Scrape as a service

ScrapeAAS integrates existing packages and ASP.NET features into a toolstack enabling you, the developer, to design your scraping service using a fammilar environment.

Quickstart

Add ASP.NET Hosting, ScrapeAAS, a validator of your choice (here Dawn.Guard RIP), and a object mapper of your choice (here AutoMapper), and the database/messagequeue you feel most comftable with (here EFcore with SQLite).

dotnet add package Microsoft.Extensions.Hosting
dotnet add package ScrapeAAS
dotnet add package Dawn.Guard
dotnet add package AutoMapper.Extensions.Microsoft.DependencyInjection

Full example of scraping the r/dotnet subreddit.

Create a crawler, a that service periodically triggers scraping

var builder = Host.CreateApplicationBuilder(args);
builder.Services
  .AddAutoMapper()
  .AddScrapeAAS()
  .AddHostedService<RedditSubredditCrawler>()
  .AddDataFlow<RedditPostSpider>()
  .AddDataFlow<RedditSqliteSink>()

sealed class RedditSubredditCrawler : BackgroundService {
  private readonly IAngleSharpBrowserPageLoader _browserPageLoader;
  private readonly IDataflowPublisher<RedditPost> _publisher;
  ...
  protected override async Task ExecuteAsync(CancellationToken stoppingToken) {
    ... execute service scope periotically
  }

  private async Task CrawlAsync(IDataflowPublisher<RedditSubreddit> publisher, CancellationToken stoppingToken)
  {
    _logger.LogInformation("Crawling /r/dotnet");
    await publisher.PublishAsync(new("dotnet", new("https://old.reddit.com/r/dotnet")), stoppingToken);
    _logger.LogInformation("Crawling complete");
  }
}

Implement your spiders, services that collect, and normalize data.

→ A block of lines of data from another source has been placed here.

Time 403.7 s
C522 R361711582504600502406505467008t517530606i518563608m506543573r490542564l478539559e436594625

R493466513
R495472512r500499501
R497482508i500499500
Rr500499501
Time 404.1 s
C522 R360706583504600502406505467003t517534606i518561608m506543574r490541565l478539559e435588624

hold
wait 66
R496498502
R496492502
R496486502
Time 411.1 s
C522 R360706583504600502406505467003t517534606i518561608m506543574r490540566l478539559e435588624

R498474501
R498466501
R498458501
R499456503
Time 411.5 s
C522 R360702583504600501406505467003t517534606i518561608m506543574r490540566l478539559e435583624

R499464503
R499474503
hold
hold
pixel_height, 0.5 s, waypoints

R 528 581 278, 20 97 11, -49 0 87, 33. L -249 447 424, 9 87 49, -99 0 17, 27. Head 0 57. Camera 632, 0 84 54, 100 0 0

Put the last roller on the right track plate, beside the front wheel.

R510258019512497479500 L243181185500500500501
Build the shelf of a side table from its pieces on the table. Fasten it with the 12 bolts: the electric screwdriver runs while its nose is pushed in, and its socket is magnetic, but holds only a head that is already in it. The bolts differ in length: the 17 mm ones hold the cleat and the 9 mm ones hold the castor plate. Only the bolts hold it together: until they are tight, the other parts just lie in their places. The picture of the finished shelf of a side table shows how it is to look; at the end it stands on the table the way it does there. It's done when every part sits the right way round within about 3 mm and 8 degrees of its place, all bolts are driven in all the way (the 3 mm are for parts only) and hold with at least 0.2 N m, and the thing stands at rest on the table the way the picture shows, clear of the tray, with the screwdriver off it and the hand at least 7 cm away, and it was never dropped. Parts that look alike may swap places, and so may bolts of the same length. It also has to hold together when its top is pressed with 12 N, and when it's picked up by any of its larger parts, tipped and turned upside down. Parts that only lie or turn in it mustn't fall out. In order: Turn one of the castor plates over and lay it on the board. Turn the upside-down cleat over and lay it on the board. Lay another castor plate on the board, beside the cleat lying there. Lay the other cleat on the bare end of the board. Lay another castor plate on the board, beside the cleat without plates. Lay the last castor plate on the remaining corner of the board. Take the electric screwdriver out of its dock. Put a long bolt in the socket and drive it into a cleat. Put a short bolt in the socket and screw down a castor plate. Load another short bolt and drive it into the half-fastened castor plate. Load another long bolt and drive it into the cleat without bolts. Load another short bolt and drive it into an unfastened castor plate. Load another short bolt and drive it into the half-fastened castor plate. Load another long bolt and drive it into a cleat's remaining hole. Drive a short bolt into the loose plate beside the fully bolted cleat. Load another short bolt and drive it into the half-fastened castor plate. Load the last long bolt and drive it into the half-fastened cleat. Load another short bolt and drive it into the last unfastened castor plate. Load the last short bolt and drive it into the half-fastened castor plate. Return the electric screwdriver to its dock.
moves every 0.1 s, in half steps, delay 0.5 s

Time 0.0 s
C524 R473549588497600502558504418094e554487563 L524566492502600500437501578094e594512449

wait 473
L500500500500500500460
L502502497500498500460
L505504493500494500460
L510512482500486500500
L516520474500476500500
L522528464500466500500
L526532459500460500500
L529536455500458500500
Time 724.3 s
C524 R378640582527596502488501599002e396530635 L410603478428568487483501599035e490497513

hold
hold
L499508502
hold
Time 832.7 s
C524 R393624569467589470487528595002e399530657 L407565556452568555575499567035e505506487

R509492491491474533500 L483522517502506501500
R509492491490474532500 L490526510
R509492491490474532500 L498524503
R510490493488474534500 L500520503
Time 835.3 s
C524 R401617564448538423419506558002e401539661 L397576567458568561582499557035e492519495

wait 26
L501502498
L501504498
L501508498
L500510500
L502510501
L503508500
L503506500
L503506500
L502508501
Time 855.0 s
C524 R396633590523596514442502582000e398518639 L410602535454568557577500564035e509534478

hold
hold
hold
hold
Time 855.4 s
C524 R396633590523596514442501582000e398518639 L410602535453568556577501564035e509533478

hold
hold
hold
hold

sealed class RedditPostSpider : IDataflowHandler<RedditSubreddit> {
  private readonly IAngleSharpBrowserPageLoader _browserPageLoader;
  private readonly IDataflowPublisher<RedditComment> _publisher;
  ...

  private async Task ParseRedditTopLevelPosts(RedditSubreddit subreddit, CancellationToken stoppingToken)
  {
    Url root = new("https://old.reddit.com/");
    _logger.LogInformation("Parsing top level posts from {RedditSubreddit}", subreddit);
    var document = await _browserPageLoader.LoadAsync(subreddit.Url, stoppingToken);
    _logger.LogInformation("Request complete");
    var queriedContent = document
      .QuerySelectorAll("div.thing")
      .AsParallel()
      .Select(div => new
      {
        PostUrl = div.QuerySelector("a.title")?.GetAttribute("href"),
        Title = div.QuerySelector("a.title")?.TextContent,
        Upvotes = div.QuerySelector("div.score.unvoted")?.GetAttribute("title"),
        Comments = div.QuerySelector("a.comments")?.TextContent,
        CommentsUrl = div.QuerySelector("a.comments")?.GetAttribute("href"),
        PostedAt = div.QuerySelector("time")?.GetAttribute("datetime"),
        PostedBy = div.QuerySelector("a.author")?.TextContent,
      })
      .Select(queried => new RedditPost(
        new(root, Guard.Argument(queried.PostUrl).NotEmpty()),
        Guard.Argument(queried.Title).NotEmpty(),
        long.Parse(queried.Upvotes.AsSpan()),
        Regex.Match(queried.Comments ?? "", "^\\d+") is { Success: true } commentCount ? long.Parse(commentCount.Value) : 0,
        new(queried.CommentsUrl),
        DateTimeOffset.Parse(queried.PostedAt.AsSpan()),
        new(Guard.Argument(queried.PostedBy).NotEmpty())
      ), IExceptionHandler.Handle((ex, item) => _logger.LogInformation(ex, "Failed to parse {RedditTopLevelPostBrief}", item)));
    foreach (var item in queriedContent)
    {
      await _publisher.PublishAsync(item, stoppingToken);
    }
    _logger.LogInformation("Parsing complete");
  }
}

Add a sink, a service that commits the scraped data disk/network.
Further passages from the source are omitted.